I'm maintaining a vast database where each table is a document storage like this:
id uuid
created_at timestamptz
updated_at timestamptz
document jsonb compression=lz4
Some documents are small (several kilobytes), and some are really huge (take 40K of lines when pretty-printed). Queries are mostly get-by-id, but we also have a lot of queries filtering documents with JSON Path expressions (e.g. where document @@ '$.path.to.status == "active" ').
The following idea came into my mind recently. By default, the jsonb type uses the EXTERNAL storage meaning it allows both compression and TOAST. But what if prevent TOAST-ing? A compressed document will be stored in the primary table, and its reading and writing will be faster.
I know it leads to bloated records and more intensive reading when scanning pages. But I made an experiment. I prepared two tables with id and doc fields (uuid and jsonb). The first table is standard, and the second one relies on custom settings:
create table app1 (
id uuid primary key,
doc jsonb compression lz4 not null,
created_at timestamptz not null default current_timestamp,
updated_at timestamptz
);
create table app2 (
id uuid primary key,
doc jsonb compression lz4 not null,
created_at timestamptz not null default current_timestamp,
updated_at timestamptz
);
alter table app2 alter column doc set storage main;
alter table app2 set (toast_tuple_target = 8000);
I inserted 1M of huge random JSON values into each table.
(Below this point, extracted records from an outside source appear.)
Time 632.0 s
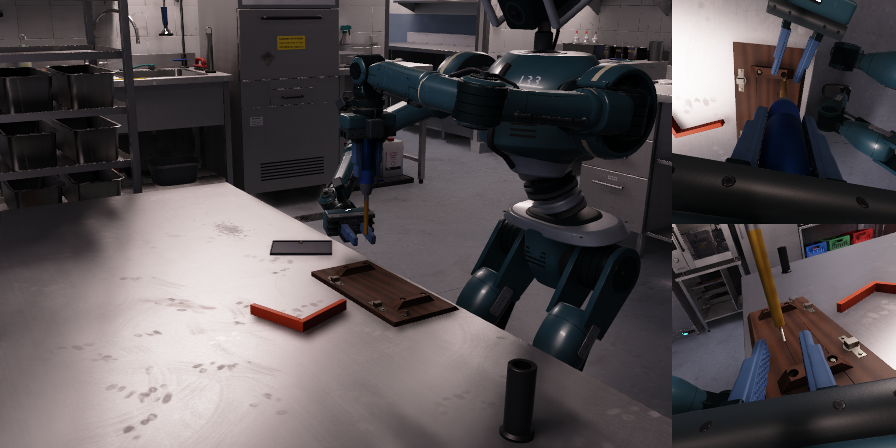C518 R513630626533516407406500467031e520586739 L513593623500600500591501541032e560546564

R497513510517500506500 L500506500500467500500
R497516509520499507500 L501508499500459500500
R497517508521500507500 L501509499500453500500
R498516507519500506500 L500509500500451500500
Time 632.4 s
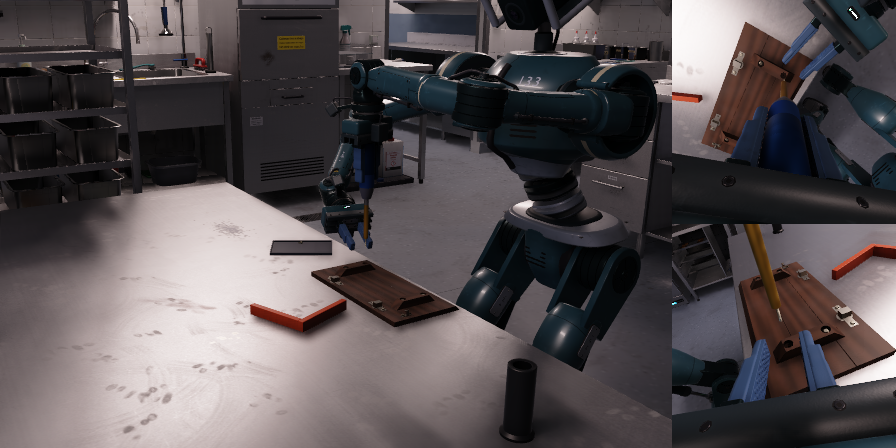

Then I used the following code to measure reading:
DO $$
DECLARE
app jsonb;
BEGIN
FOR i IN 1..1000000 BY 1 LOOP
select doc into app from app1/app2 where id = gen_uuid(i);
END LOOP;
END $$;
For the table app1, it took 9 seconds (9719.504 ms (00:09.720)). But for the table app2 which doesn't use TOAST, it was 4 seconds (4116.775 ms (00:04.117)). Double performance boost! I also did some other queries like select ... where with custom json filtering, and the second table gave better results.
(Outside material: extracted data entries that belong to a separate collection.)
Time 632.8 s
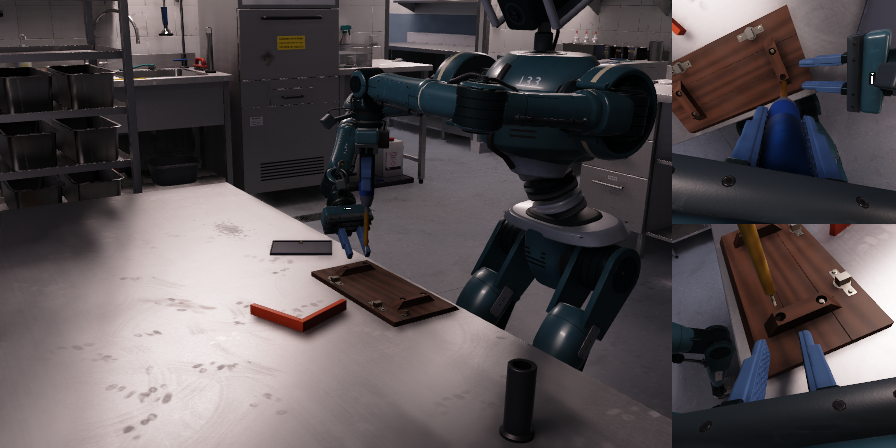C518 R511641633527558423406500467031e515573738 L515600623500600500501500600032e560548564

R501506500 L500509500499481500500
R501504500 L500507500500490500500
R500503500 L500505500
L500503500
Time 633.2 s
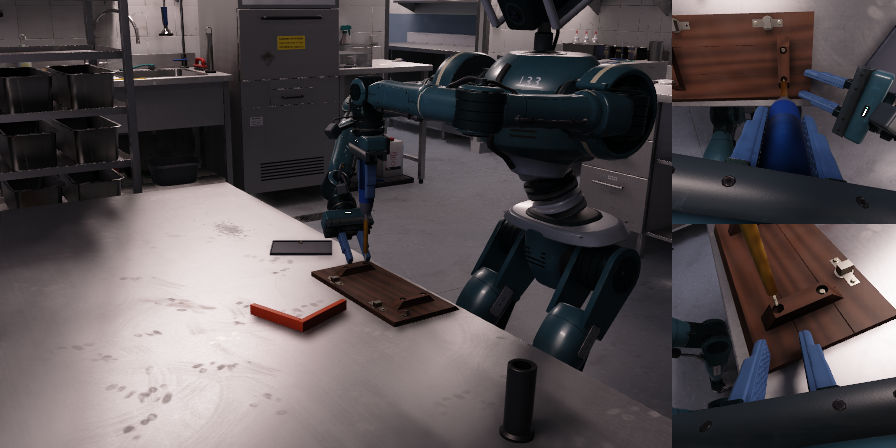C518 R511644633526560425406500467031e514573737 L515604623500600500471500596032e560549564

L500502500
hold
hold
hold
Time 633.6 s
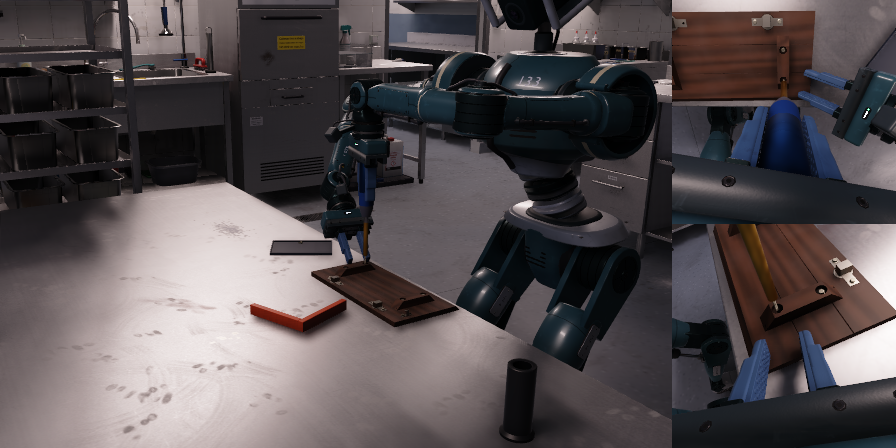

Now I'm thinking what could I overlook? Is it worth shipping these changes to production? How can I test it better? Does anyone have experience with such case?
Here is the link which gave me the idea (the author is experimenting with a custom page size): https://dev.to/franckpachot/postgresql-jsonb-size-limits-to-prevent-toast-slicing-9e8
Thanks! (that's my first question on DBA stack, please let me know if anything needs correction)